2. Choosism And Conviction Formation

Stefan Kober

Conviction Formation Theory may seem to leave little room for deliberate choice.

Convictions emerge.

Perhaps what we call deliberation is merely something that happens to us.

On this view, the spreadsheet does not help us choose.

It merely becomes one more cause among others.

The distinction between good and bad criteria begins to dissolve.

Reasoning becomes another process within conviction formation, alongside habit, emotion, imitation, and social influence.


At first glance, this conclusion appears to follow naturally.

Yet something important seems to have been lost.

People really do compare alternatives.

Arguments sometimes change minds.

Mathematics exhibits remarkable stability.

In questions about the natural world, scientific procedures routinely outperform intuition.

Some methods repeatedly lead to convictions that survive criticism better than others, like logic or probability theory.
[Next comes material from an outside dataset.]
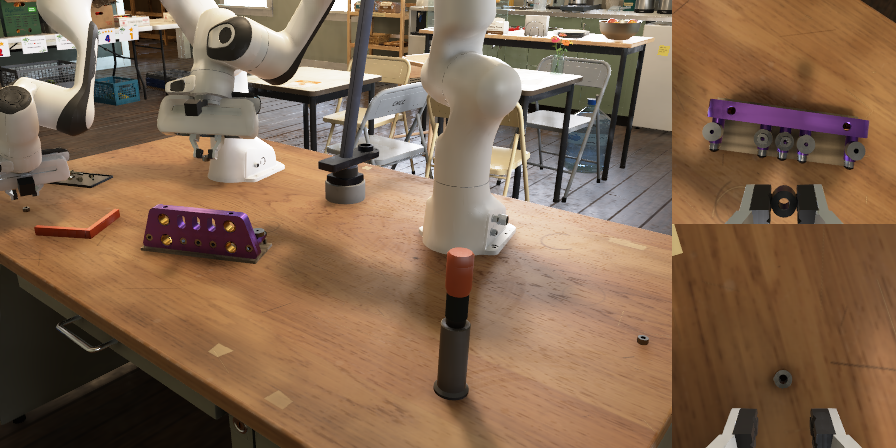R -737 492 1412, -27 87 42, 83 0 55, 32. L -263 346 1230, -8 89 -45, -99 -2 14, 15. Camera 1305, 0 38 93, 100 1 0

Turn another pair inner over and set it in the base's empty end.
These observations are not illusions. Situations exist where we regret not using criteria. Looking back, we sometimes realize that we should have compared more carefully, checked more thoroughly, or taken considerations seriously that we dismissed at the time.
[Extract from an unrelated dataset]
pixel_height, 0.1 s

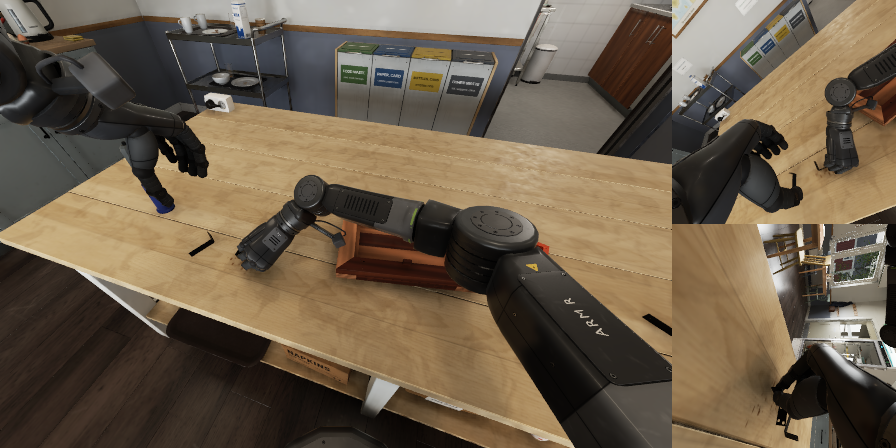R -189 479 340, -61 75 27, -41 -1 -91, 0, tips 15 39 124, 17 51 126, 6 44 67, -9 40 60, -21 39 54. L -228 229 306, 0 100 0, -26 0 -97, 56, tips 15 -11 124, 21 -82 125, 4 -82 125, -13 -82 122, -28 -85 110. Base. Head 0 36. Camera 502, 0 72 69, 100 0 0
"Had I only" is the sound of missed opportunities for good choices.

Any account that dismisses them too quickly creates new problems while solving old ones.


Both choosism and conviction formation theory capture something real.

We deliberate.

We evaluate.

We compare.

Yet the capacities that make such activities possible do not arise from nowhere.

The question is therefore not whether criteria exist.

The question is how criteria themselves arise, stabilize, and acquire authority.